Terremoto nel Golfo di Napoli di magnitudo 5.9: scossa profonda a oltre 400 km

Un terremoto di magnitudo ML 5.9 è stato registrato poco dopo la mezzanotte del 10 marzo al largo delle coste campane. L’evento, avvenuto a circa 414 km di profondità, è stato in gran parte impercettibile nell’area di Napoli.

Un terremoto di magnitudo ML 5.9 è stato registrato nella notte tra il 9 e il 10 marzo al largo del Golfo di Napoli, tra la costa campana e Capri. La scossa è avvenuta alle 00:03 italiane, come comunicato dall’Istituto Nazionale di Geofisica e Vulcanologia (Ingv).

Il sisma si è verificato a una profondità di circa 414 chilometri, un valore molto elevato rispetto alla maggior parte dei terremoti che interessano l’Italia, generalmente localizzati nella crosta superiore.

Scossa quasi impercettibile nell’area di Napoli

Proprio la grande profondità dell’evento ha fatto sì che il terremoto risultasse sostanzialmente impercettibile nella zona di Napoli. Sui social network, dove l’hashtag #terremoto è comparso nelle ore successive alla scossa, non sono arrivate segnalazioni significative dall’area campana.

Al contrario, alcuni utenti hanno riferito di aver avvertito il sisma in Lombardia, in particolare nelle zone di Milano, Como e Bergamo.

Un terremoto raro per l’area campana

Secondo quanto spiegato dall’Ingv, si tratta di un evento sismico profondo, fenomeno relativamente raro in questa area geografica.

Il terremoto è collegato a un processo geologico tipico del Tirreno meridionale, dove nel mantello terrestre è presente uno “slab” di litosfera oceanica che da milioni di anni sta sprofondando sotto il Mar Tirreno.

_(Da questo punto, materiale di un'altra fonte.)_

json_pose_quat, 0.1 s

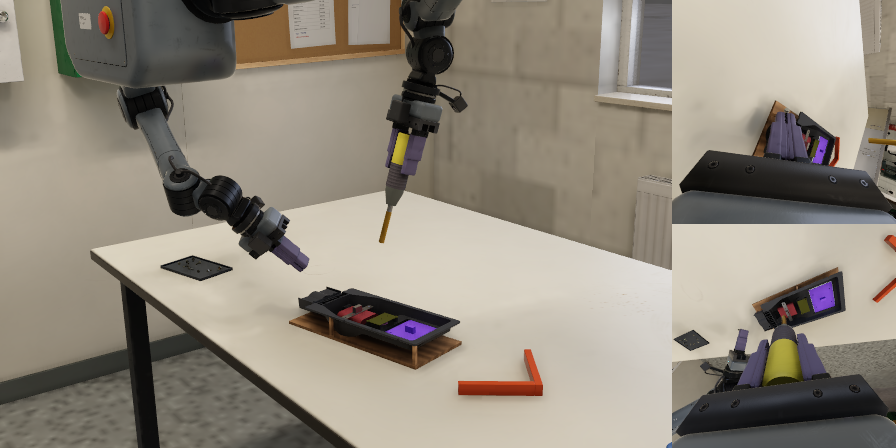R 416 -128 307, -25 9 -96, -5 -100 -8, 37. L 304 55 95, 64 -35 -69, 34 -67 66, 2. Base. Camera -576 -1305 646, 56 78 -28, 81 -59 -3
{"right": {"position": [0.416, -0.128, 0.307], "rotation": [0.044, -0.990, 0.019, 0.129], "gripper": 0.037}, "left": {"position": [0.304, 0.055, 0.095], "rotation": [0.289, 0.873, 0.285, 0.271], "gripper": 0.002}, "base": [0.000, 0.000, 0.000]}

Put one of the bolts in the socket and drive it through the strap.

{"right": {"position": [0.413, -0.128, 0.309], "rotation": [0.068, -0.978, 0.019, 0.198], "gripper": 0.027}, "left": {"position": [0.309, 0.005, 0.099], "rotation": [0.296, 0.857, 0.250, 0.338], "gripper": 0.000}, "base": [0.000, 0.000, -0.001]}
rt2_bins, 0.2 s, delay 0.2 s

Questo fenomeno è accompagnato da una sismicità frequente lungo le coste calabresi e siciliane, mentre risulta meno comune al largo della costa campana.

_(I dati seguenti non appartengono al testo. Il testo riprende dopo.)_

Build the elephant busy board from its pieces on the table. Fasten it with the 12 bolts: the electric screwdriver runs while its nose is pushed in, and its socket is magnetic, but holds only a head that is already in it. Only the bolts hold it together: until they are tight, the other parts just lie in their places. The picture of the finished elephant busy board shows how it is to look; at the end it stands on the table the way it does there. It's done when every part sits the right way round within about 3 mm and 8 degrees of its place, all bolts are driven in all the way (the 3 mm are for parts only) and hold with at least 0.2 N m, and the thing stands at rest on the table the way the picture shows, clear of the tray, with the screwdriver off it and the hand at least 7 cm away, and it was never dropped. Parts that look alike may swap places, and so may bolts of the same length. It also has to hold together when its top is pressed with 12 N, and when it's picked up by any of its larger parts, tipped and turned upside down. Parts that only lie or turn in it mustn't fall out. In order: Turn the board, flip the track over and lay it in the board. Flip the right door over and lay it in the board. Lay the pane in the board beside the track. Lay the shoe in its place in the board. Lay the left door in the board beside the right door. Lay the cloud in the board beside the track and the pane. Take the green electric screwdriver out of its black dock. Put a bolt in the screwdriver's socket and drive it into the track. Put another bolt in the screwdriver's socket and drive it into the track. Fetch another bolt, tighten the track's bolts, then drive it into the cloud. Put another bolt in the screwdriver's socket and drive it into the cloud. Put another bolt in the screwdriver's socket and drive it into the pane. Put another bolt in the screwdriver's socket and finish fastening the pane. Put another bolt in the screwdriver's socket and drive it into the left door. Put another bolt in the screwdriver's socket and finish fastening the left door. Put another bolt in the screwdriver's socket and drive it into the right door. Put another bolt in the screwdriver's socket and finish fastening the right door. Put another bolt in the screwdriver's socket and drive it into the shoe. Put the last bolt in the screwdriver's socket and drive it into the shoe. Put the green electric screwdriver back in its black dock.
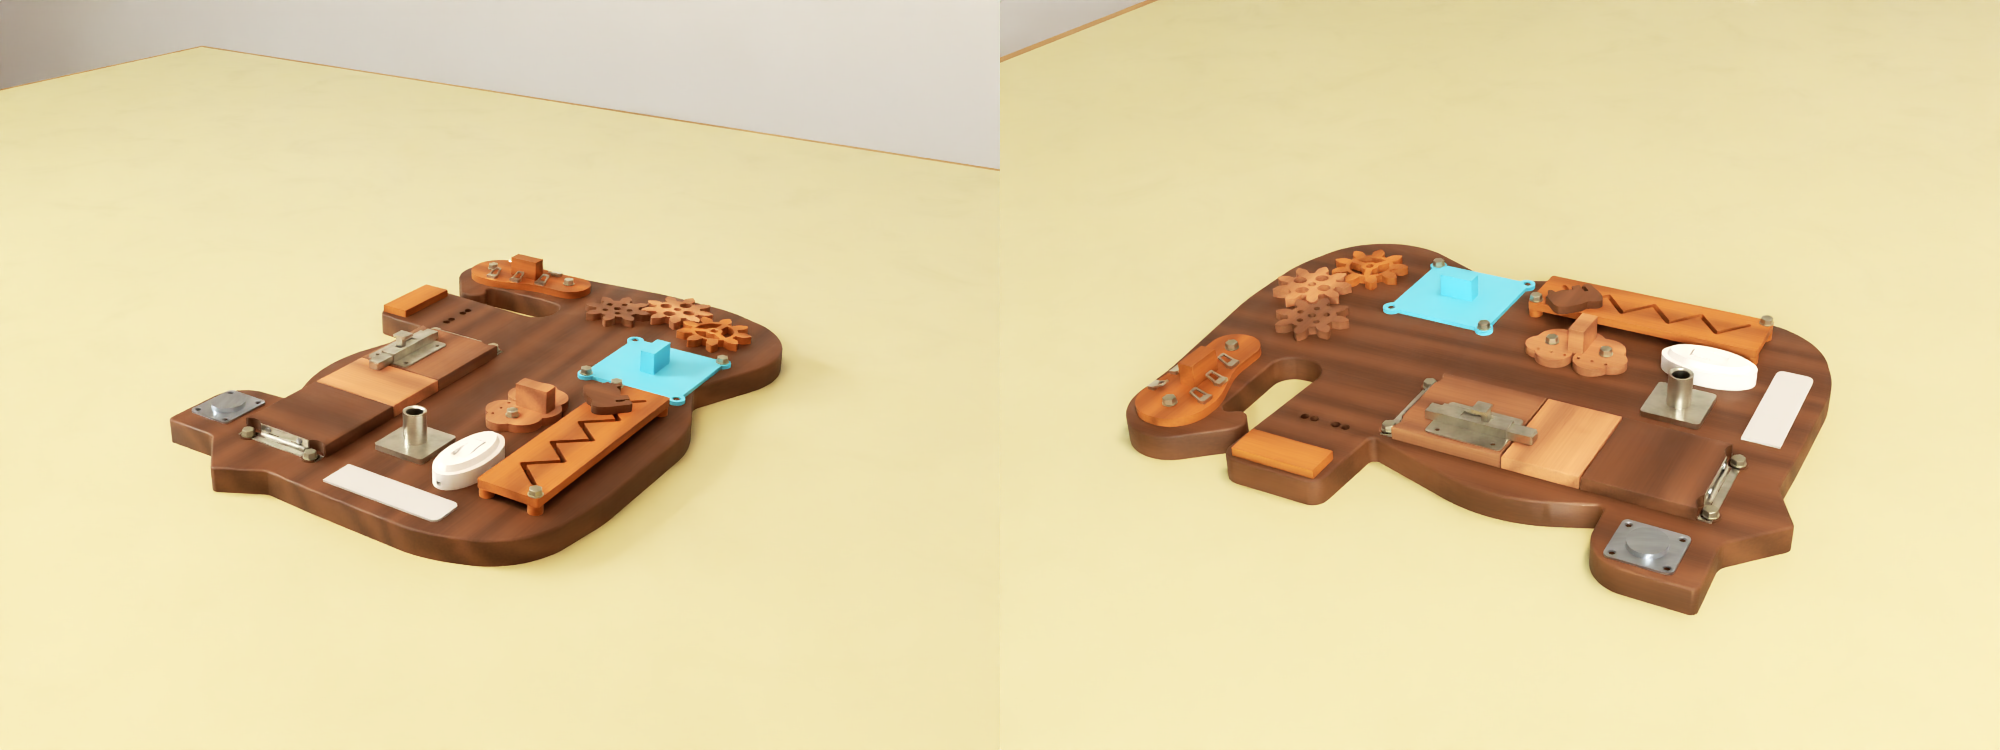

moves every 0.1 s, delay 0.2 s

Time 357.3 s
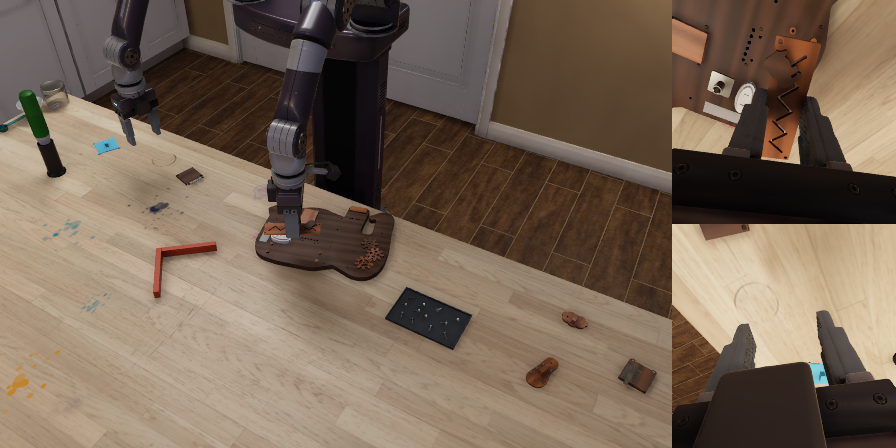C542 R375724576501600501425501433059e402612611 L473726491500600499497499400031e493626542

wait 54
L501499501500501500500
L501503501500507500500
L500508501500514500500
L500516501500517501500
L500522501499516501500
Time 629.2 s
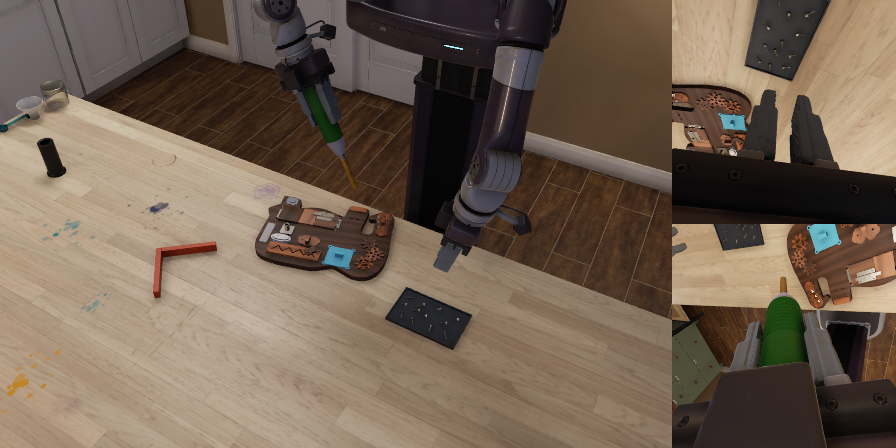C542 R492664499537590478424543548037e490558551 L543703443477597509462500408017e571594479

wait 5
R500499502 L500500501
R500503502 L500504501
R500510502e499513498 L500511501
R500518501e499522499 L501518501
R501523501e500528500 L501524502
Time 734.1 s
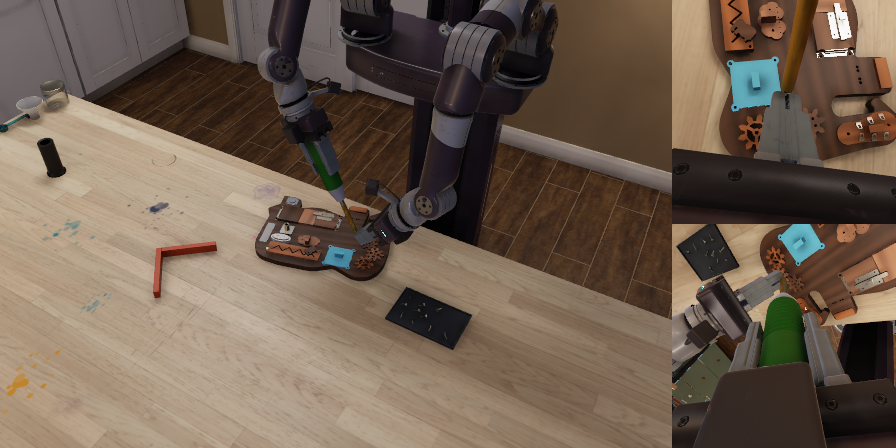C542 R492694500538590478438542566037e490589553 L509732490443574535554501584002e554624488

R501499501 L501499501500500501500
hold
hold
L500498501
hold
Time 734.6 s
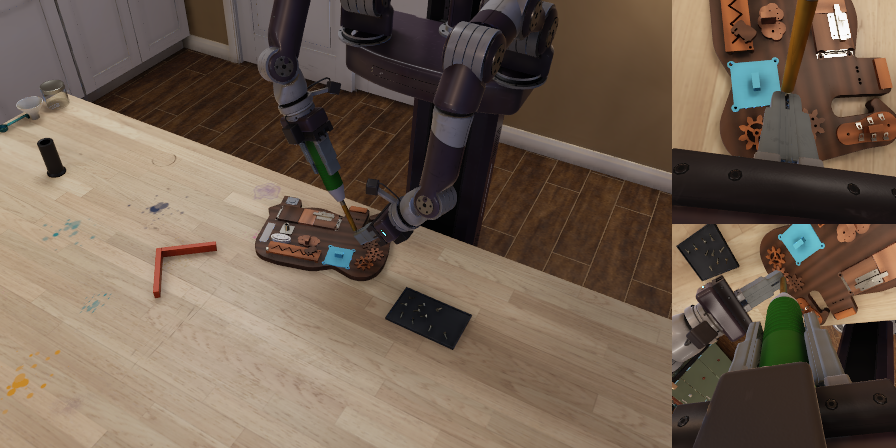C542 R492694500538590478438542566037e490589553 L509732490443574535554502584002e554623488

I precedenti registrati negli ultimi decenni

Negli ultimi quarant’anni sono stati registrati alcuni eventi simili nella stessa area:

  • 28 ottobre 2016 – magnitudo ML 5.8, profondità 481 km

  • 29 ottobre 2006 – magnitudo Mw 5.8, profondità 221 km

  • 3 novembre 2010 – magnitudo ML 5.4, profondità 506 km

  • 26-27 ottobre 2023 – magnitudo ML 4.2, terremoto profondo al largo della Penisola Sorrentina

Il terremoto profondo più forte documentato nell’area è quello del 27 dicembre 1978, di magnitudo Mw 5.9, registrato a 392 km di profondità al largo di Gaeta.

Un fenomeno che riduce gli effetti in superficie

Secondo gli esperti, la grande profondità di questi eventi provoca una forte attenuazione delle onde sismiche, riducendo l’impatto sul territorio.

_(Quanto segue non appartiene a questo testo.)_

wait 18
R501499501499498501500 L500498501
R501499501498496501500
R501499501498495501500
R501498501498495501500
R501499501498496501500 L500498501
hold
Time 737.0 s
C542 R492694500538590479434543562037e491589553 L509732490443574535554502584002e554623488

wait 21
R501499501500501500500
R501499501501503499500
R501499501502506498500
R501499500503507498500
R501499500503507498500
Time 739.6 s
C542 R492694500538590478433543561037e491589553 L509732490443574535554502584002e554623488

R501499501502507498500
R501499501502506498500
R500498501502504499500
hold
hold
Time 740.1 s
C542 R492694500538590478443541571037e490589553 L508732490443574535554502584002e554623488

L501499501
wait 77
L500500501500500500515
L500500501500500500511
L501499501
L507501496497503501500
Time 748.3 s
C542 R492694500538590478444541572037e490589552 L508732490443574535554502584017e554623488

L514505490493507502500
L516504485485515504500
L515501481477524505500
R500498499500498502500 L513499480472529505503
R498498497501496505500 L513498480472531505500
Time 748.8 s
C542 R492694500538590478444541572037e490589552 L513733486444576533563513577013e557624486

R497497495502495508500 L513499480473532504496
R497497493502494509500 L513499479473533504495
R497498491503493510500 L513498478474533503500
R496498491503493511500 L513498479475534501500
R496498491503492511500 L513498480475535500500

Nel catalogo storico esiste anche un terremoto molto potente avvenuto nel 1938, con una magnitudo stimata tra 6.8 e 7.1, uno dei più forti registrati in quest’area. Anche in quel caso la profondità contribuì a limitarne gli effetti in superficie.

Segnalazioni da diverse zone d’Italia

Dalla mappa preliminare dei risentimenti macrosismici dell’Ingv, aggiornata alle 01:23 italiane, e basata su circa 130 questionari inviati attraverso il sito “Hai sentito il terremoto?”, emergono segnalazioni con intensità tra il III e il IV grado della scala MCS.